Thursday, February 16, 2012

Zewłągi

Zewłągi maleńka wioska położona przy trasie z Mrągowa do Mikołajek.
Bliżej jednak Mikołajek, pośród trzech jezior: Inulca, Głębokiego i Płociczno.
Jak ktoś szuka "atrakcji" to ich tu nie znajdzie!, ale jeśli chce spokoju, fajnej bazy do kajakowania, spacerów, wycieczek rowerowych... polecam z czystym sumieniem!
My zatrzymaliśmy się tu wracając z nad Bałtyku, ponieważ był to wyczerpujący okres, więc Zewłągi potraktowaliśmy jako miejsce do odpoczynku i nabrania sił przed jazda do domu.
Ale warto było tu się zatrzymać.











Myślę że skoro w całej Polsce teraz chłody i śnieżyce tudzież wiatry i zawieje, nieco ciepła wakacyjnego będzie mile widziane.

14 comments:

ikroopka said...

Oglądanie takich obrazków, kiedy za oknem zima - sama przyjemność;)

krogulec14 said...

Sielsko tam, sielsko :-)

Susan said...

Czego chcieć więcej?
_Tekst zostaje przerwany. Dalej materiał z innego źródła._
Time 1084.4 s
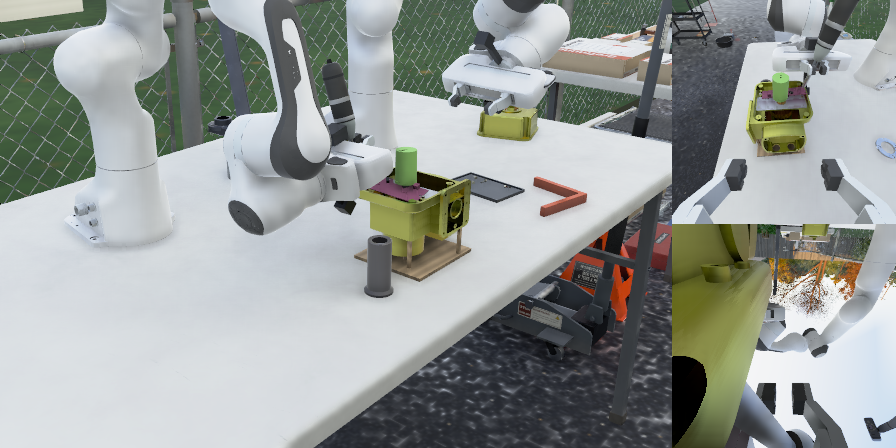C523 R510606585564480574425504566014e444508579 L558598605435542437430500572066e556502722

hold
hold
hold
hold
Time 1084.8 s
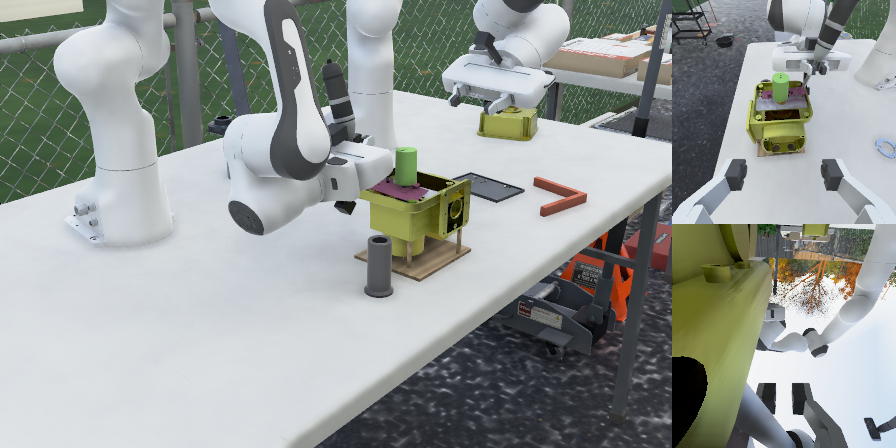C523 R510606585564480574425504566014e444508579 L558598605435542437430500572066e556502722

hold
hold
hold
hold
Sielanka, spokój, zwierzątka... a do tego tyle znajomych ;)
Pozdrawiam serdecznie!

Manitou said...

Fajne klimaty :-)) Sielsko i anielsko.

makroman said...

mam nadzieję że nikt nie zauważy jakie mam uszlajane spodnie ;-)

Manitou said...

makroman, no to już nie była autopromocja ;-))

Biedrzyn said...

Pocieszające jest to, że takich miejsc na Warmii i Mazurach jest jeszcze całkiem sporo.

krogulec14 said...

Makroman, chyba wystarczy, że zauważyła te "uszlajane" spodnie... Twoja żona ;-))

makroman said...

Biedrzyn - w rzeczy samej...

Krogulcze - nie zauważyła inaczej nie zrobiła by tego zdjęcia - oboje byliśmy już jednak solidnie padnięci i Marzena przestała zwracać uwagę na pewne szczegóły ;-)

elvira said...

Piękne zdjęcia i okolica... niestety nie bywam tam zbyt często, a widoki kojące duszę:-) pozdrawiam serdecznie

ewarub said...

A ja się czepnę ;-)
Zewłągi, czy może jednak Zełwągi?

makroman said...

O fuj... ale się drapnąłem...
mea culpa!

Tili Kaburo said...

Ten wąsaty na furcie to podobny. Uszlajane spodnie i Skok Stefczyka :)

makroman said...

to były ostatnie rzeczy z kategori "brudne które jeszcze można włożyć" ;-)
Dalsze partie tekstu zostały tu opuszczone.